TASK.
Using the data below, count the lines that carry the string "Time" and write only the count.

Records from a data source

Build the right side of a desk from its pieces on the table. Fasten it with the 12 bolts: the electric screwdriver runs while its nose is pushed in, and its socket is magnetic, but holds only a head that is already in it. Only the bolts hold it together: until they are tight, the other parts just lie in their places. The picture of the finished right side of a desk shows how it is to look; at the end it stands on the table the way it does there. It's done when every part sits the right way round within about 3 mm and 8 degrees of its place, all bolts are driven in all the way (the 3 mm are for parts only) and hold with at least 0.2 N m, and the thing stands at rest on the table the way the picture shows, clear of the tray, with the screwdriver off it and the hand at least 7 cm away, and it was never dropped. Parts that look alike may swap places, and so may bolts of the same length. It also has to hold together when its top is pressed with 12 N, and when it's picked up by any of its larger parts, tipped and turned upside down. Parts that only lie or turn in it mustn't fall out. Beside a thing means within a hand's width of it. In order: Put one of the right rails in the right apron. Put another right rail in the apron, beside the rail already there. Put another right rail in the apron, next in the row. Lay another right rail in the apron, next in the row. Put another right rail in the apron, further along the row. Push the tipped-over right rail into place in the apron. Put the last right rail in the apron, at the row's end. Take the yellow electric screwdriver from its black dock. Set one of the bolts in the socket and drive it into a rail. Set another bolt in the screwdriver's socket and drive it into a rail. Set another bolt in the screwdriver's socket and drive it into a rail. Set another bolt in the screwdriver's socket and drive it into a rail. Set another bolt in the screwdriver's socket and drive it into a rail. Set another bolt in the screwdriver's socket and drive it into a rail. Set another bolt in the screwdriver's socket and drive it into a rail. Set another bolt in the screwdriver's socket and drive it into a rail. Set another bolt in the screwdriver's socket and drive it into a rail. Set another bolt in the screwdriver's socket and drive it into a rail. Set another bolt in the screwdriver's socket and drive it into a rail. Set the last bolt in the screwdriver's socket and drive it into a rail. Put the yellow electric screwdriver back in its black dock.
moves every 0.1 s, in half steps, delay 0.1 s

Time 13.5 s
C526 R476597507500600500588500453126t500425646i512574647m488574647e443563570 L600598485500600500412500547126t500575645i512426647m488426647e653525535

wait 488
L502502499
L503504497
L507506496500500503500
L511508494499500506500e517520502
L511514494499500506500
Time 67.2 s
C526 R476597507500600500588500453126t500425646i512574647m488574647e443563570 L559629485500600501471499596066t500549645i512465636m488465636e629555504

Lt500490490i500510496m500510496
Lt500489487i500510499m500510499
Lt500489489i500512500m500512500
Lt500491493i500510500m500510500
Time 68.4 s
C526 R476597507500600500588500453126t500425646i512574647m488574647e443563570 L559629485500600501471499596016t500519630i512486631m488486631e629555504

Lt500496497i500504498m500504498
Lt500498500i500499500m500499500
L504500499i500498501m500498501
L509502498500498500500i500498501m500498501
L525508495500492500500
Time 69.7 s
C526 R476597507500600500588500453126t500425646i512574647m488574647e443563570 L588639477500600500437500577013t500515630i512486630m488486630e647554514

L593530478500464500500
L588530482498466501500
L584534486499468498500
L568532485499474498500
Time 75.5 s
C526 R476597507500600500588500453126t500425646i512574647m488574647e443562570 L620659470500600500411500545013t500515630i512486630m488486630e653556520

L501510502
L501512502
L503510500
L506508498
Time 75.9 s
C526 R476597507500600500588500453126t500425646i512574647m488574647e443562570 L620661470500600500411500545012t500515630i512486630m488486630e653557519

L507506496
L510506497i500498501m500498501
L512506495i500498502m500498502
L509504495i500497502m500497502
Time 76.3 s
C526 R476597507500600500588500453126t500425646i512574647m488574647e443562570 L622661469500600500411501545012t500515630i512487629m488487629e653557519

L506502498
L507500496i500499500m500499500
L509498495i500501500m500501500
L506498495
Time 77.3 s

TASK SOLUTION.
8